耦合糊状区变形的模铸钢锭宏观偏析数值模拟与实验研究

As a typical casting defect of steel ingots and castings, macrosegregation can not be eliminated via the downstream processes, and hence will cause a low qualification rate, low material utilization and poor quality stability. In terms of the advantages of controlling the common macrosegregation, shrinkage cavity and coarse grains in special steels by a novel processing of forging the solidifying ingot before its complete solidification, this project aims to provide a detailed study on the macrosegregation behavior coupling of mush deformation based on both numerical simulation and experimental characterization. First, a series of semisolid compression experiments of H13 low-alloy steel with a variable temperature, strain, and strain rate by Gleeble machine will be carried out, and hence the constitutive model of the mush can be built via the regression method. Then, based on our previous macrosegregation model and code, the mush and solid deformations induced by the external force, the solid movement of globular grains and the thermo-solutal natural convection will be coupled and solved in a new two-phase and multicomponent macrosegregation model. In addition, the dissection and characterization experiments of macrosegregation in the industrial steel ingots with different external loadings during solidification will be performed, and the distribution features and details of various macrosegregation types such as positive segregation, negative segregation, A-segregate and even V-segregate caused by the mush deformation can be analyzed. Finally, a full comparison between the simulation and experimental results of the dissected steel ingots will be carried out, by which the macrosegregation induced by mush deformation can reappear, and its evolution and formation mechanism can be also revealed. The current research is not only beneficial to the process optimization of the novel semisolid forming technology of special steel ingot, but also to extending the current macrosegregation theory and control methods.
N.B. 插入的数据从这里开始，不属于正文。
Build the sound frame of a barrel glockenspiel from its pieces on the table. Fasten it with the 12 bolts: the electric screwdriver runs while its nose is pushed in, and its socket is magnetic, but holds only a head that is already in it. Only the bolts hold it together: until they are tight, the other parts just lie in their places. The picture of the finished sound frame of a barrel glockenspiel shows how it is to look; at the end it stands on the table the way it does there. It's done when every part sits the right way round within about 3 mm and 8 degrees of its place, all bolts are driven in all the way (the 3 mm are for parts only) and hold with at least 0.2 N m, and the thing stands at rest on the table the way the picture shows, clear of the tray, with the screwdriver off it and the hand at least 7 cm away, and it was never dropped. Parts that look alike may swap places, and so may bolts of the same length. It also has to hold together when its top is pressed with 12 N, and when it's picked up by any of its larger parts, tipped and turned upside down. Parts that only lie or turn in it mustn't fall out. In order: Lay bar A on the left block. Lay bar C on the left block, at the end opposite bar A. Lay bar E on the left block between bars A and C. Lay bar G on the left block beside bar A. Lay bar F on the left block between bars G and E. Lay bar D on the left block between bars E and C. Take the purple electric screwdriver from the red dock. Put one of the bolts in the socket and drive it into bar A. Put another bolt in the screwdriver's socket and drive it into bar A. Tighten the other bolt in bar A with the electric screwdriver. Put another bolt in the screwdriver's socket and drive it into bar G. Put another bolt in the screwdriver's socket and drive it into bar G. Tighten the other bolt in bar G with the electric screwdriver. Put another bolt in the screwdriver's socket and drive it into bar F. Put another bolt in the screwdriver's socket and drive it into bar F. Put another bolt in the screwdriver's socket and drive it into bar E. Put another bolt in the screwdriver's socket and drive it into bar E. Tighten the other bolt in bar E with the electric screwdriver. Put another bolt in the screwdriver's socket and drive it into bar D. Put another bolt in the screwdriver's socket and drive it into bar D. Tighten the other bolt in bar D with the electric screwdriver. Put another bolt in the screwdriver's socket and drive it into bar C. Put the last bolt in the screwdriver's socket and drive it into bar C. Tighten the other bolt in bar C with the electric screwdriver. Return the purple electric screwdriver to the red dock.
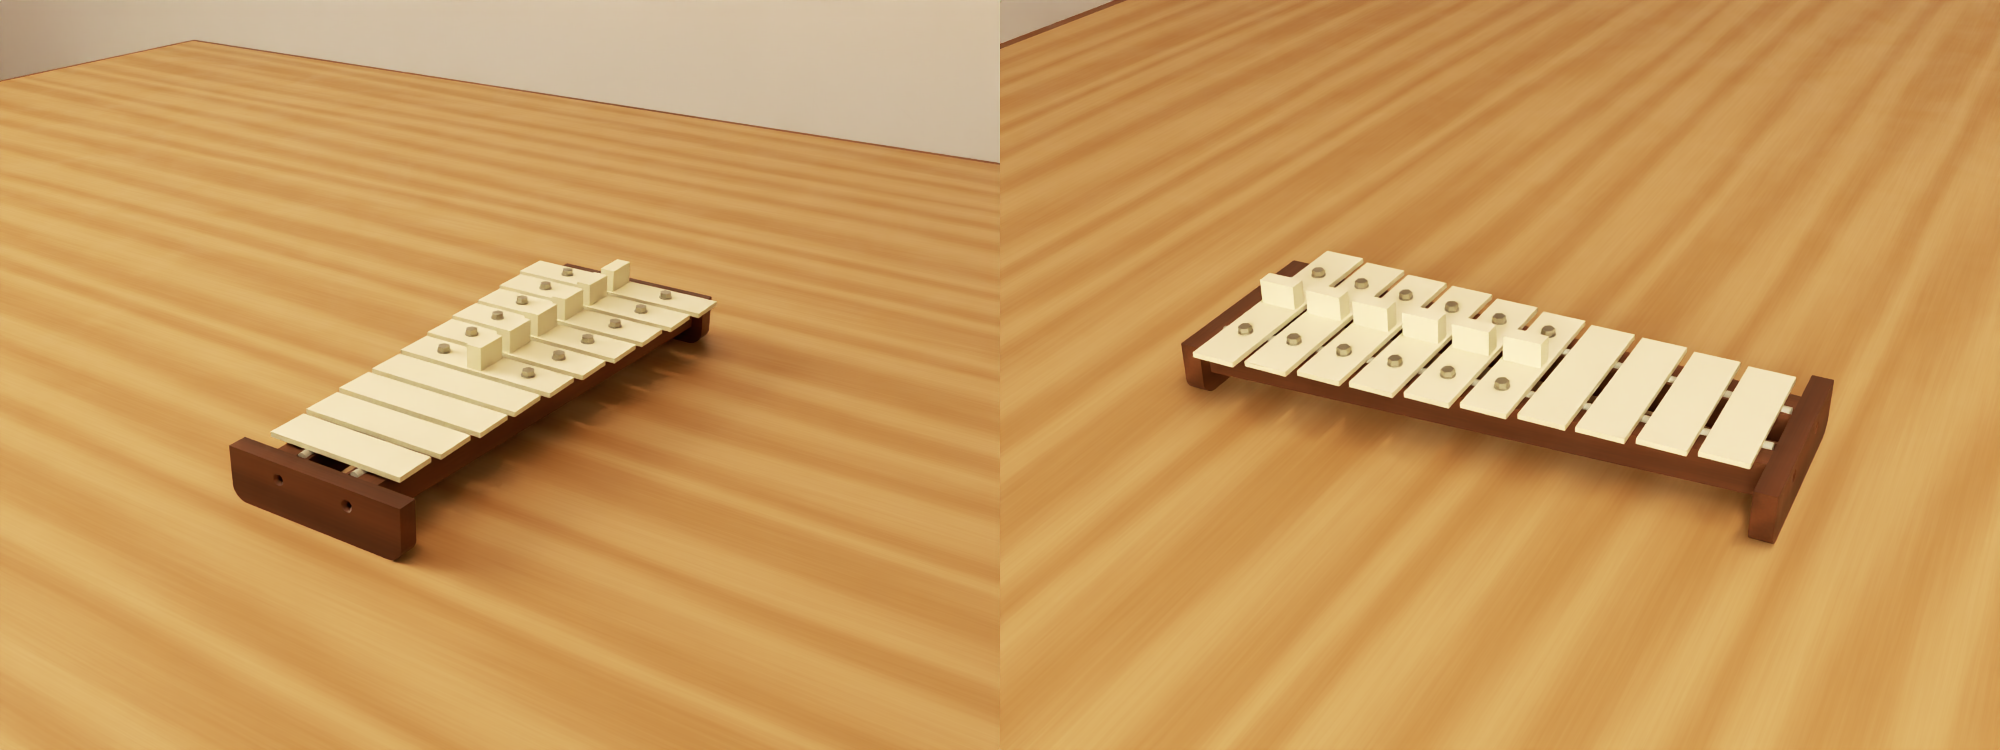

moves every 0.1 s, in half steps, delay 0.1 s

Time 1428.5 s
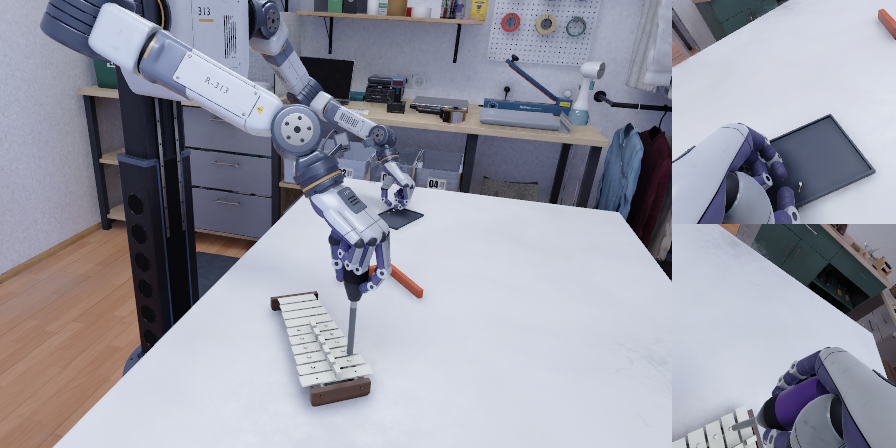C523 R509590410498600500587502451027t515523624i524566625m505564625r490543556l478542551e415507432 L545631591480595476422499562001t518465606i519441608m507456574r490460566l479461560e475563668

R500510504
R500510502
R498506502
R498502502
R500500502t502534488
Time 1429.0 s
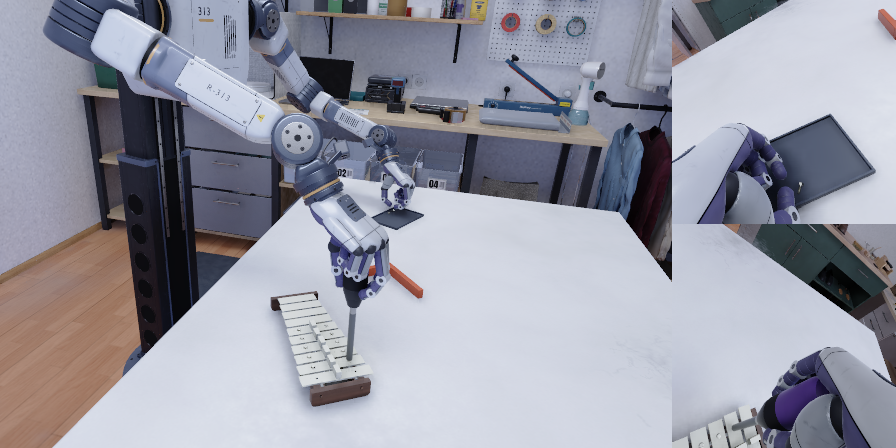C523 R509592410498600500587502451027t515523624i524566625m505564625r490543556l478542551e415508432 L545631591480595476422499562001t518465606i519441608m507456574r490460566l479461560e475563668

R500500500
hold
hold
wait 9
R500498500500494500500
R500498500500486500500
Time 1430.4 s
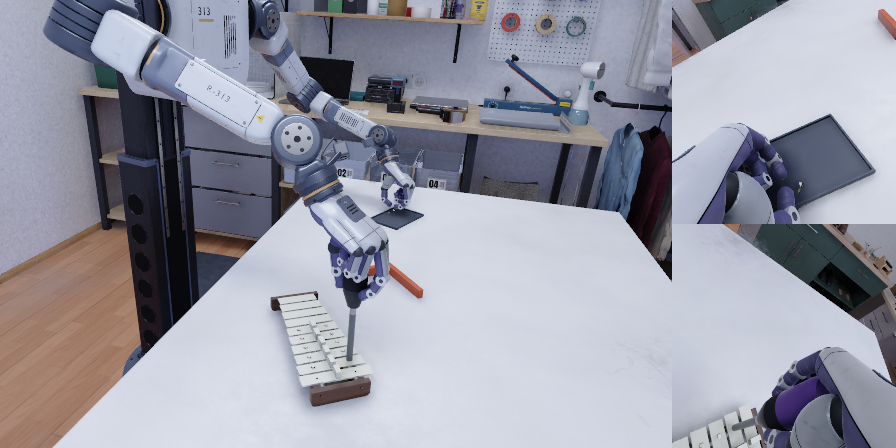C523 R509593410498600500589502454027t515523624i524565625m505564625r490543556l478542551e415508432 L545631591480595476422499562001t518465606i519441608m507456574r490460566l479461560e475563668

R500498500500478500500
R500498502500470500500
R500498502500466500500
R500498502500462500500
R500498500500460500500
宏观偏析是钢锭的常见缺陷之一，严重影响材料组织与性能的均匀性，甚至直接决定产品的最终质量。鉴于铸锻一体化软芯锻造技术在控制特殊钢偏析、疏松和粗晶等方面的潜在优势，本项目拟对未完全凝固的特殊钢模铸锭施加外力载荷，并基于数值模拟和实验表征，系统研究耦合糊状区变形的钢锭内部“流动-凝固-传热-传质”行为。设计一系列不同温度、应变量、应变速率下的H13低合金钢的半固态压缩实验，建立钢中糊状区超高温流变本构方程；基于经典宏观偏析模型，开发耦合糊状区变形、晶粒移动和自然对流等协同作用下的多组元偏析新模型。解剖并表征自然冷却与半凝固态变形下的工业级钢锭，掌握外力作用下的宏观偏析演化行为和特征。运用建立的宏观偏析新模型对实验钢锭进行数值模拟，再现不同加载方式下的钢中宏观偏析分布规律，揭示其形成原因、过程和机理，阐释特殊钢钢锭软芯锻造过程中偏析控制的原理和途径，推动宏观偏析理论的进一步发展。

宏观偏析是钢的常见缺陷，严重影响组织与性能的均匀性，甚至直接决定产品的最终质量。本项目基于数值仿真和实验表征，对固液两相区变形下的宏观偏析演化规律和行为进行了系统研究。通过不同加载方式、不同固相分数下的H13钢热模拟机两相区变形实验，构建了耦合液相分数的半固态本构方程。随着施加变形时固相分数的增加，两相区变形机制由滑移变形转变为塑性变形，而钢锭中心枝晶搭接以及变形作用下的凝固加速效应抑制了液体外排，使得元素分布更均匀。同时，百公斤级铁皮包套缩比件实验表明，相比于高液相分数，低液相分数变形促进了宏/微观组织和溶质均匀化，且有效抑制了一次碳化物的析出。上述结论在12Cr1MoV钢和M50高温轴承钢中同样适用。数值计算方面，开发了耦合变形的两相流多晶相场模型，实现了介观尺度下凝固过程中枝晶生长/变形/运动/断裂和两相区流动的模拟仿真。发现枝晶断裂经历了晶粒弯曲和晶界润湿两个阶段，而外加载荷加剧了局部液体从枝晶间挤出，导致严重的溶质富集和贫乏，半固态实验中观察到的排液现象证实了这一结论。此外，开发了耦合糊状区变形的宏观偏析计算模型，实现了温度场、成分场、应力应变场多物理场耦合计算，明确了开始施加变形时两相区液相分数的关键作用。高液相分数凝固变形时，钢液往端部和侧壁流动，导致中心区域溶质贫乏，H13钢中心区域成分最大降至0.23wt%。最后，基于钢锭液芯率计算、超高温热送及液芯锻造仿真，明确了初始锻造下的最佳液相分数约为10%，制备的19t液芯锻造钢锭的成分、组织和力学性能均匀性均达到使用要求。这一研究系统揭示了糊状区变形对钢锭偏析的影响规律和机制，对短流程铸锻一体化高品质钢制备提供了重要支撑，拓展了半固态理论内涵和应用领域。